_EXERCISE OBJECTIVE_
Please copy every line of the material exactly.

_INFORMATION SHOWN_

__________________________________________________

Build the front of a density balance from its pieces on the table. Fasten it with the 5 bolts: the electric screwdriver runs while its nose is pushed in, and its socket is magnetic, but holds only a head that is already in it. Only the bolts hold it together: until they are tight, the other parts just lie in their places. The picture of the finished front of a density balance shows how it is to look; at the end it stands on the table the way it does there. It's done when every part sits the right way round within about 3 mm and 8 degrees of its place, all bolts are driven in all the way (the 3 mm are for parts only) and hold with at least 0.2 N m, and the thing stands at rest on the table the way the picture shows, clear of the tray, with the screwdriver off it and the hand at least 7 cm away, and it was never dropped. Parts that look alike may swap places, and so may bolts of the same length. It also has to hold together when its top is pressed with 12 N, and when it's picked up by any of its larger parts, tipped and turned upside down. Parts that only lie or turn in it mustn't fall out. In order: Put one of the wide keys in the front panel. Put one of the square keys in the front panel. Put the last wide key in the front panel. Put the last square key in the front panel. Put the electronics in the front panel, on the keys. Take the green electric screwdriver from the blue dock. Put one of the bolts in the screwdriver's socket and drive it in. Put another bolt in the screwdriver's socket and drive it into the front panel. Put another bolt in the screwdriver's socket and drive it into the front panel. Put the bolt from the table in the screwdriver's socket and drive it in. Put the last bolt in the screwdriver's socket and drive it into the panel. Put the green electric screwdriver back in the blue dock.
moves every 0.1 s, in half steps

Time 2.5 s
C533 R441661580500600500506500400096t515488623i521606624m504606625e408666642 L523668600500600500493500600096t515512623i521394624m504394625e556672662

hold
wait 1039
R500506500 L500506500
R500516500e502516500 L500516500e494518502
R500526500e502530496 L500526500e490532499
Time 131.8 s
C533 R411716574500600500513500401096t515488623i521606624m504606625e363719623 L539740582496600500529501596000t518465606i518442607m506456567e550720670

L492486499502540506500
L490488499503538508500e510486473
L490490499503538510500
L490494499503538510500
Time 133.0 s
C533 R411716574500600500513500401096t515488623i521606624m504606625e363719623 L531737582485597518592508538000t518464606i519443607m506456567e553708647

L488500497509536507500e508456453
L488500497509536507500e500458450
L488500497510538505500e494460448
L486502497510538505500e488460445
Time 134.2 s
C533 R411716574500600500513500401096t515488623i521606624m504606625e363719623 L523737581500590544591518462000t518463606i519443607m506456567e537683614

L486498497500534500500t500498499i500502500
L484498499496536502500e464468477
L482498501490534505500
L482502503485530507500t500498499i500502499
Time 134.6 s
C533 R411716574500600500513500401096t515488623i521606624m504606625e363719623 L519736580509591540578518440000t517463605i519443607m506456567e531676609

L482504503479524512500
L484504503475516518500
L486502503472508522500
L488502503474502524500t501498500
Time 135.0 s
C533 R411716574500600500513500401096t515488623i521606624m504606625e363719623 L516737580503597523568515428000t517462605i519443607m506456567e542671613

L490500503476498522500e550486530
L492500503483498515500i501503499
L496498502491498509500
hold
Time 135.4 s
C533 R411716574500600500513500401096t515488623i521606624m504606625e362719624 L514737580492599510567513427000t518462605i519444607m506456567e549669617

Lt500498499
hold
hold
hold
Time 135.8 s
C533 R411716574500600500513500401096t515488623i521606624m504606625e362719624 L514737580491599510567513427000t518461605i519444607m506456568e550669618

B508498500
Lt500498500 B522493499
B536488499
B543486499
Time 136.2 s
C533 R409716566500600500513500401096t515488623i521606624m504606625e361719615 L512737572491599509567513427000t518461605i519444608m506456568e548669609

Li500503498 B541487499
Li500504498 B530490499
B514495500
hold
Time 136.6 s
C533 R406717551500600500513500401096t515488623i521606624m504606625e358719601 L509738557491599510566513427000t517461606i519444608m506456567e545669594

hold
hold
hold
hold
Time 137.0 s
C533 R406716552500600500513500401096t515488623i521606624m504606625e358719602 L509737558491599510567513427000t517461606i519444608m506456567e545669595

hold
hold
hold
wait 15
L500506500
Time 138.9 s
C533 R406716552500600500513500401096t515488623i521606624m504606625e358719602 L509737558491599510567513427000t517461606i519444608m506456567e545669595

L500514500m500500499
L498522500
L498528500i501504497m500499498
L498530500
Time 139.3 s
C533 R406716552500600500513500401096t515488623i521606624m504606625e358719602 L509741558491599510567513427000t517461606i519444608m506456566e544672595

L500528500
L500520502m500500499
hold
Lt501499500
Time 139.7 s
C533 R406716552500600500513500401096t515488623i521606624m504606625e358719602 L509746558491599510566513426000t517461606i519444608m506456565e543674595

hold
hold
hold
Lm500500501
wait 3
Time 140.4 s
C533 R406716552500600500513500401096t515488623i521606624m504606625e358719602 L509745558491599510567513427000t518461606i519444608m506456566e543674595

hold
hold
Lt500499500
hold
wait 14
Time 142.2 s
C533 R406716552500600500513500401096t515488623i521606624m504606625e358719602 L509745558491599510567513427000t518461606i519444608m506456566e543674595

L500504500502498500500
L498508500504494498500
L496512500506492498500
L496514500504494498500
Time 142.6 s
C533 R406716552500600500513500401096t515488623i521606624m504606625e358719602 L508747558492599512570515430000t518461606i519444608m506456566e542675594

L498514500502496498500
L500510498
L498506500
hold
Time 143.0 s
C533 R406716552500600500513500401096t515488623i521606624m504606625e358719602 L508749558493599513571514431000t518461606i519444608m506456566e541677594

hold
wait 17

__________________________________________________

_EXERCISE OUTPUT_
Build the front of a density balance from its pieces on the table. Fasten it with the 5 bolts: the electric screwdriver runs while its nose is pushed in, and its socket is magnetic, but holds only a head that is already in it. Only the bolts hold it together: until they are tight, the other parts just lie in their places. The picture of the finished front of a density balance shows how it is to look; at the end it stands on the table the way it does there. It's done when every part sits the right way round within about 3 mm and 8 degrees of its place, all bolts are driven in all the way (the 3 mm are for parts only) and hold with at least 0.2 N m, and the thing stands at rest on the table the way the picture shows, clear of the tray, with the screwdriver off it and the hand at least 7 cm away, and it was never dropped. Parts that look alike may swap places, and so may bolts of the same length. It also has to hold together when its top is pressed with 12 N, and when it's picked up by any of its larger parts, tipped and turned upside down. Parts that only lie or turn in it mustn't fall out. In order: Put one of the wide keys in the front panel. Put one of the square keys in the front panel. Put the last wide key in the front panel. Put the last square key in the front panel. Put the electronics in the front panel, on the keys. Take the green electric screwdriver from the blue dock. Put one of the bolts in the screwdriver's socket and drive it in. Put another bolt in the screwdriver's socket and drive it into the front panel. Put another bolt in the screwdriver's socket and drive it into the front panel. Put the bolt from the table in the screwdriver's socket and drive it in. Put the last bolt in the screwdriver's socket and drive it into the panel. Put the green electric screwdriver back in the blue dock.
moves every 0.1 s, in half steps

Time 2.5 s
C533 R441661580500600500506500400096t515488623i521606624m504606625e408666642 L523668600500600500493500600096t515512623i521394624m504394625e556672662

hold
wait 1039
R500506500 L500506500
R500516500e502516500 L500516500e494518502
R500526500e502530496 L500526500e490532499
Time 131.8 s
C533 R411716574500600500513500401096t515488623i521606624m504606625e363719623 L539740582496600500529501596000t518465606i518442607m506456567e550720670

L492486499502540506500
L490488499503538508500e510486473
L490490499503538510500
L490494499503538510500
Time 133.0 s
C533 R411716574500600500513500401096t515488623i521606624m504606625e363719623 L531737582485597518592508538000t518464606i519443607m506456567e553708647

L488500497509536507500e508456453
L488500497509536507500e500458450
L488500497510538505500e494460448
L486502497510538505500e488460445
Time 134.2 s
C533 R411716574500600500513500401096t515488623i521606624m504606625e363719623 L523737581500590544591518462000t518463606i519443607m506456567e537683614

L486498497500534500500t500498499i500502500
L484498499496536502500e464468477
L482498501490534505500
L482502503485530507500t500498499i500502499
Time 134.6 s
C533 R411716574500600500513500401096t515488623i521606624m504606625e363719623 L519736580509591540578518440000t517463605i519443607m506456567e531676609

L482504503479524512500
L484504503475516518500
L486502503472508522500
L488502503474502524500t501498500
Time 135.0 s
C533 R411716574500600500513500401096t515488623i521606624m504606625e363719623 L516737580503597523568515428000t517462605i519443607m506456567e542671613

L490500503476498522500e550486530
L492500503483498515500i501503499
L496498502491498509500
hold
Time 135.4 s
C533 R411716574500600500513500401096t515488623i521606624m504606625e362719624 L514737580492599510567513427000t518462605i519444607m506456567e549669617

Lt500498499
hold
hold
hold
Time 135.8 s
C533 R411716574500600500513500401096t515488623i521606624m504606625e362719624 L514737580491599510567513427000t518461605i519444607m506456568e550669618

B508498500
Lt500498500 B522493499
B536488499
B543486499
Time 136.2 s
C533 R409716566500600500513500401096t515488623i521606624m504606625e361719615 L512737572491599509567513427000t518461605i519444608m506456568e548669609

Li500503498 B541487499
Li500504498 B530490499
B514495500
hold
Time 136.6 s
C533 R406717551500600500513500401096t515488623i521606624m504606625e358719601 L509738557491599510566513427000t517461606i519444608m506456567e545669594

hold
hold
hold
hold
Time 137.0 s
C533 R406716552500600500513500401096t515488623i521606624m504606625e358719602 L509737558491599510567513427000t517461606i519444608m506456567e545669595

hold
hold
hold
wait 15
L500506500
Time 138.9 s
C533 R406716552500600500513500401096t515488623i521606624m504606625e358719602 L509737558491599510567513427000t517461606i519444608m506456567e545669595

L500514500m500500499
L498522500
L498528500i501504497m500499498
L498530500
Time 139.3 s
C533 R406716552500600500513500401096t515488623i521606624m504606625e358719602 L509741558491599510567513427000t517461606i519444608m506456566e544672595

L500528500
L500520502m500500499
hold
Lt501499500
Time 139.7 s
C533 R406716552500600500513500401096t515488623i521606624m504606625e358719602 L509746558491599510566513426000t517461606i519444608m506456565e543674595

hold
hold
hold
Lm500500501
wait 3
Time 140.4 s
C533 R406716552500600500513500401096t515488623i521606624m504606625e358719602 L509745558491599510567513427000t518461606i519444608m506456566e543674595

hold
hold
Lt500499500
hold
wait 14
Time 142.2 s
C533 R406716552500600500513500401096t515488623i521606624m504606625e358719602 L509745558491599510567513427000t518461606i519444608m506456566e543674595

L500504500502498500500
L498508500504494498500
L496512500506492498500
L496514500504494498500
Time 142.6 s
C533 R406716552500600500513500401096t515488623i521606624m504606625e358719602 L508747558492599512570515430000t518461606i519444608m506456566e542675594

L498514500502496498500
L500510498
L498506500
hold
Time 143.0 s
C533 R406716552500600500513500401096t515488623i521606624m504606625e358719602 L508749558493599513571514431000t518461606i519444608m506456566e541677594

hold
wait 17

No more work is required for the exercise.